3.5 Correlation analysis between CH4 and CO
Because parts of the CH4 and CO in atmosphere were from the same anthropogenic sources (e.g., fossil fuel combustion), the long-term trend of ΔCO∕ΔCH4 was helpful in understanding the variation in the sources and sinks in many studies (Buchholz et al., 2016; Niwa et al., 2014; Tohjima et al., 2014; Wada et al., 2011). In this study, the hourly CO data from 2004 to 2019 was used to further analyze the long-term variations in CH4 (Fig. S3). The regression slopes of ΔCO∕ΔCH4 from 2004 to 2019 were analyzed (Fig. S4). Figure 8 presents the seasonal cycles of the ΔCO∕ΔCH4 slopes. Generally, the slopes were larger in summer and smaller in winter during the observation period, except for 2004–2007 where the highest slope was in autumn. This was primarily due to the effect of monsoons and air mass transport. Tohjima et al. (2014) found an opposite variation at Hateruma Island, which showed small slope values in the summer. Wada et al. (2011) analyzed more than 10 years of seasonal variation in the ΔCO∕ΔCH4 ratios at three monitoring stations, i.e., MNM, Yonagunijima (YON), and Ryori (RYO) in Japan, which also showed an opposite trend to that of WLG. This was because these sites were considerably affected by the Asian continental source regions which had enhanced emissions of CH4 in the summer (rice paddies) and CO in the winter (fuel combustion). At WLG, regional polarization in the concentration ratios of CH4 and CO were seen (Fig. S5), which implied different strong source distributions between CH4 and CO. In the summer, the source emissions were mainly from the eastern–southeastern regions (cities) with large amounts of CO but relatively lower CH4, leading to the largest ΔCO∕ΔCH4. In contrast, the sources mostly from southwestern–western regions (Tibetan Plateau) emitted large amounts of CH4 but with relatively lower CO in the winter (Fang et al., 2013; Zhang et al., 2013). Hence, the opposite two air mass transports and source emissions led to a peak in ΔCO∕ΔCH4 in the summer and a trough in the winter (Fig. 8). These results revealed different local sources and sinks, demonstrating the special topography conditions and source distributions around WLG.
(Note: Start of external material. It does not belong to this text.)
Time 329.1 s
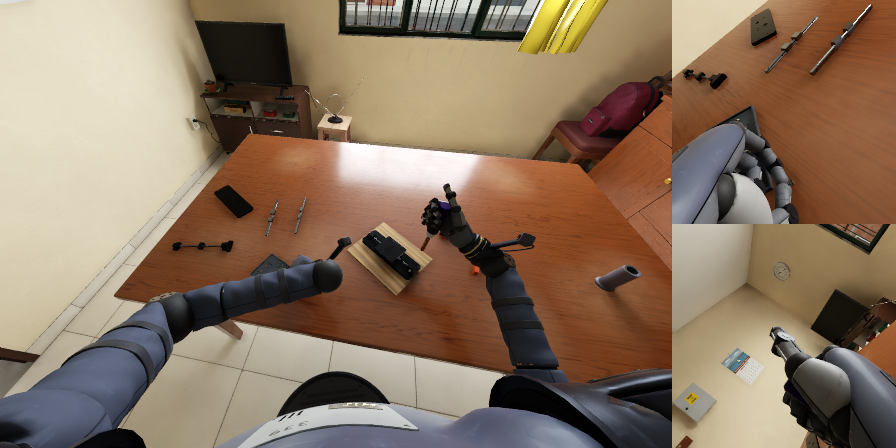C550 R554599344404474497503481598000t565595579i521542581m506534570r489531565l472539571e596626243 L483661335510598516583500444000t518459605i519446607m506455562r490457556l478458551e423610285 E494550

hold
The ΔCO∕ΔCH4 slopes showed large fluctuations from 2004 to 2019 at WLG (Fig. 9). The slopes showed a decreasing trend during 2004–2007 but then increased from 2007–2010 and decreased again after 2010. In 2007, a large increase in ΔCH4 appeared, and from 2010 to 2013, the ΔCO decreased significantly (Fig. S4). Before 2010, large air masses and potential source regions were identified in eastern regions (cities) with the highest CO emissions (Fig. 7 and Table 3). After 2010, the southwestern regions had the highest CH4 emissions but relatively low CO emissions. Therefore, the strong seasonal variation in ΔCO∕ΔCH4 also revealed that WLG was affected by different anthropogenic sources, e.g., sources from cities and sources from the Tibetan Plateau during the year, especially in the summer and winter. The long-term trend of the slopes implied that the source emission types (CO sources or CH4 sources) around WLG might have been changing with human activities, like straw burning in the early years or coal mining in recent years.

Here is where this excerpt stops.